DensityMatrixSimulator
A simulator (cirq.DensityMatrixSimulator) that evolves the system’s density matrix instead of a pure statevector, allowing you to model noise channels, mixed states, and decoherence. Essential for studying how realistic noise will affect an algorithm.
Sampler
An abstraction for anything that can run circuits and return measurement results, cirq.Simulator is one example, the cloud Engine is another. Writing code against the Sampler interface lets you swap simulator and hardware without changing your algorithm code.
Result
The object returned by a sampler run. A Result contains the measurement outcomes for every measurement key, exposed as histograms, raw bitstrings, or pandas DataFrames depending on what you ask for.
PauliString / PauliSum
Cirq’s representation for Pauli operators and Hamiltonians. A PauliString is a tensor product of single-qubit Paulis with a coefficient; a PauliSum is a weighted sum of these. Both are the input format for expectation-value calculations and many algorithm libraries.
PhasedXZGate
A hardware-native parameterised single-qubit gate (cirq.PhasedXZGate) that encapsulates the most general single-qubit unitary in a form Google’s hardware can execute directly. Important when targeting Sycamore-class devices, where decomposing into hardware-native gates produces shallower, lower-noise circuits.
Decomposition
Expressing a gate or operation in terms of other, lower-level gates, for example, decomposing a Toffoli into one- and two-qubit gates from a hardware basis set. Decomposition is how Cirq compiles arbitrary unitaries down to what a target device can run.
Transformer
Cirq’s circuit-rewriting and optimization API. Transformers (cirq.transformers) include passes for merging gates, dropping negligible operations, aligning operations into Moments, and applying device-specific optimisations. They are the modern replacement for the older optimizer abstraction.
Device
An object that describes a hardware target’s constraints, its supported gate set, qubit grid, allowed two-qubit interactions, and timing.
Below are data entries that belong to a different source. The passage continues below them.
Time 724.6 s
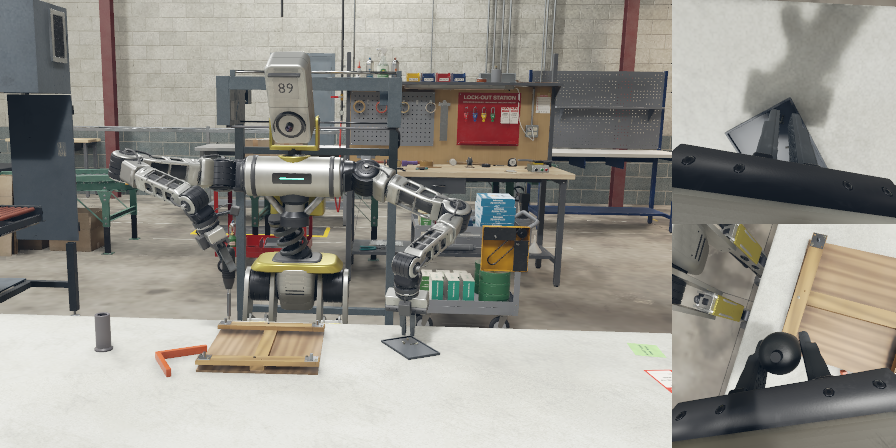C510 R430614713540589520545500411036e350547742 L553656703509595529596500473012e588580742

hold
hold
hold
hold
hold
Validating a circuit against a Device tells you whether it will run on the actual hardware before you submit it.
Engine
cirq_google.Engine is the client interface for Google Quantum AI’s cloud service, used to submit jobs to Sycamore-class hardware and receive results. Engine handles authentication, project scoping, processor selection, and job lifecycle management.
Cirq-FT
cirq-ft is Cirq’s fault-tolerant quantum computing extension, providing primitives, Bloqs, T-gate accounting, and resource estimation, for designing algorithms that will run on future error-corrected hardware. It is the preferred toolkit for anyone working on resource-estimating large-scale quantum algorithms.